2 Feb 2015

°Looks like we made it°

One year older. And not a tiny bit wiser.
The story of my life. When will I learn?

Entering 30 left me homeless, jobless and even more -less. Of course, I have amazing people around me who are willing to help me, finding cars and time to help me move, offering me their home and couches for unlimited amount of time, even offering a room for a little longer so I don't feel like a completely useless homeless and jobless.

I'm in a big need of a miracle. OR just a good luck. Or anything. Something to know that whatever I am doing is not for nothing.

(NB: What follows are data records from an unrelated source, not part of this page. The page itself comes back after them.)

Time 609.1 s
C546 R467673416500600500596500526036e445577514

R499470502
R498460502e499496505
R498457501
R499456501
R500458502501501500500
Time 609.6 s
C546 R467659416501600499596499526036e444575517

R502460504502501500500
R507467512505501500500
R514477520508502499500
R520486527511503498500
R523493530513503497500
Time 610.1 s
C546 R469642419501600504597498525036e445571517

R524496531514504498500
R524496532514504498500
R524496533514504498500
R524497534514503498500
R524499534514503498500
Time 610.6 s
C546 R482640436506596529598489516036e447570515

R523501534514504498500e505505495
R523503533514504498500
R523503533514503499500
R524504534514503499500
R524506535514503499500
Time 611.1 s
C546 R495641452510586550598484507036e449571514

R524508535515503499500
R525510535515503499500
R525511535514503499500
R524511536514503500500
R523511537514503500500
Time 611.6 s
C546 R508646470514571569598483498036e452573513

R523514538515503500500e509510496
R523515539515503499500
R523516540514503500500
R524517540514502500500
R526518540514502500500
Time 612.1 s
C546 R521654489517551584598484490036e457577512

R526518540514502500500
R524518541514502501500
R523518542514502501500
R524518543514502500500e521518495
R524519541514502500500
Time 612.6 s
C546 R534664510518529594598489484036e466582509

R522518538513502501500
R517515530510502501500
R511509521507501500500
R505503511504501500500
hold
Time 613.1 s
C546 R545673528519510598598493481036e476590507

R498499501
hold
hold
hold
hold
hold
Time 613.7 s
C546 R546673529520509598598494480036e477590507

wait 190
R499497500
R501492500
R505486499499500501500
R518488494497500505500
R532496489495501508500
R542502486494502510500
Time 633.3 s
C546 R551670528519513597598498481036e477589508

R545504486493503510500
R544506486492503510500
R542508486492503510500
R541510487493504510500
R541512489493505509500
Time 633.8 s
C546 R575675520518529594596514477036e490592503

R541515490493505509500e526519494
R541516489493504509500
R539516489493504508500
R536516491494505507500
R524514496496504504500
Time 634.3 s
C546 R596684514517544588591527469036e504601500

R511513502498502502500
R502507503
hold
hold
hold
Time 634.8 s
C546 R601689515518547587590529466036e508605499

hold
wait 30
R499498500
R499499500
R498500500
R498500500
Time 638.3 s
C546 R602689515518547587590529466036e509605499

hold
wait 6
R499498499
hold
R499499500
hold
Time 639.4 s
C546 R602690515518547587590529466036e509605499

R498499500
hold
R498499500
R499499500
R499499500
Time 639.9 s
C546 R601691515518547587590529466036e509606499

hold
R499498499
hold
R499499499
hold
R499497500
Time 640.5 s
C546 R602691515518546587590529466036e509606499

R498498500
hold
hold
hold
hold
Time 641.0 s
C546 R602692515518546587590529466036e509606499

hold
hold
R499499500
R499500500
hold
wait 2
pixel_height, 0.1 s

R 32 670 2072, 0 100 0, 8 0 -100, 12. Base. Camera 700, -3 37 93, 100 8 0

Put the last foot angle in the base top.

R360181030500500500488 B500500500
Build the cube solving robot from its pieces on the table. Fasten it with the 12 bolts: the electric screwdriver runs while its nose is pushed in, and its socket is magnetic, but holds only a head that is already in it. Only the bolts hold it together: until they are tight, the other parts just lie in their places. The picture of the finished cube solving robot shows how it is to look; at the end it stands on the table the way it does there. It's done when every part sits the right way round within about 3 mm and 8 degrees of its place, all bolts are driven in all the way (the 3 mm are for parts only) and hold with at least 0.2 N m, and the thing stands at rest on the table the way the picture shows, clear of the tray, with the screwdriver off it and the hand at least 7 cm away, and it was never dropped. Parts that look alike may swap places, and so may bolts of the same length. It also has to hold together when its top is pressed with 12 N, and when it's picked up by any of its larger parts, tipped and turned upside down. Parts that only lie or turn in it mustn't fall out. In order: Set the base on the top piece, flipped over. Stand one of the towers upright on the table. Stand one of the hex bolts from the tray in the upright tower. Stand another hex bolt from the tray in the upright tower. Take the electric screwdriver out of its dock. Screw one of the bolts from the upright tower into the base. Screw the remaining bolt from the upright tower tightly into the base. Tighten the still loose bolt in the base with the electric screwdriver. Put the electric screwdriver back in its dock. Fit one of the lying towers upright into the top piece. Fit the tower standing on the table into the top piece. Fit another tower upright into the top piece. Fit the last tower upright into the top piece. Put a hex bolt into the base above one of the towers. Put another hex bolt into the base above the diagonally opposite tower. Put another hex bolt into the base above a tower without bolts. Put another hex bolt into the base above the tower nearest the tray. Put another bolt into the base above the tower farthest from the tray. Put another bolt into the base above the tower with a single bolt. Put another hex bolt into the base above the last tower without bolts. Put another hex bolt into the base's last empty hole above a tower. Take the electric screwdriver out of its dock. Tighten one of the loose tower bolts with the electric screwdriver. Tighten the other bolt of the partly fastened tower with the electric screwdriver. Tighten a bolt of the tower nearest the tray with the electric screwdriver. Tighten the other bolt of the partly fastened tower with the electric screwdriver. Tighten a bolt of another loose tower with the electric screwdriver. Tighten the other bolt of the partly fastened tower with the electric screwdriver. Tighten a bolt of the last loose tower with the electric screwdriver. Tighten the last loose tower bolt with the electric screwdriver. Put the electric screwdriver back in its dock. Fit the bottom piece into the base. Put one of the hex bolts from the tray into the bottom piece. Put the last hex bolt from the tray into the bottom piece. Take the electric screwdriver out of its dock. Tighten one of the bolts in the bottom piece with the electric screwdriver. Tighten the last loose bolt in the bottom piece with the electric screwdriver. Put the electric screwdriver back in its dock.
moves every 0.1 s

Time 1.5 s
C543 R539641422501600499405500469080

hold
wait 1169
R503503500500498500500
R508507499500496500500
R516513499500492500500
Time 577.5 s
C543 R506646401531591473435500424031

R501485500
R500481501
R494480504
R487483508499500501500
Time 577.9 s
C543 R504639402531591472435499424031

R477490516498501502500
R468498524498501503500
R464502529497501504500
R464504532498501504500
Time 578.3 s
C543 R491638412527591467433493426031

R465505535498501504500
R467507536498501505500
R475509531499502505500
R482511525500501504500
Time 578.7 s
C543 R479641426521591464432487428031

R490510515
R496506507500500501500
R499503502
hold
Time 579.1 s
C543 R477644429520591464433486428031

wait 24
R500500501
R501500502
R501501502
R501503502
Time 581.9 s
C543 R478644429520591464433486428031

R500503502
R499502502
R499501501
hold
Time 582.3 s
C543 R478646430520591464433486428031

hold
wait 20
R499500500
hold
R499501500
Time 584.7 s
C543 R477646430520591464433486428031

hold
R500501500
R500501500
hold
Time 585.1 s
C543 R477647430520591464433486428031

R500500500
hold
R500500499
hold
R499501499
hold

On the other hand, my birthday was one of the best in my life. So far. We went clay pigeon shooting. Out of 25 I managed to hit a few. It kind of did not matter that much, it was just an amazing sunny day, great company and awesome trainer, so in the end, even if most of my clay pigeons flew untouched, I felt like a winner.

On my actual birthday I had to work and then got some unpleasant experience while looking for a place to live, but soon it did not matter, when I got a full service in a small and cozy, very Italiany restaurant, full of Italian tasty dishes, pizzas, wine, even sparkling wine and, of course, tiramisu for the dessert. I even got cards, yes, not one card, many of them, gifts, flowers, a walk along the Nyhavn. It was amazing.

And the moments like that give me strength not to give up, to try again, and even if fail, try again.

I guess I did become a tiny bit wiser after getting a little older. I am no longer allow myself to become pessimistic. No longer have the ability or luxury for it. I have to believe, because that is the only thing that I got left.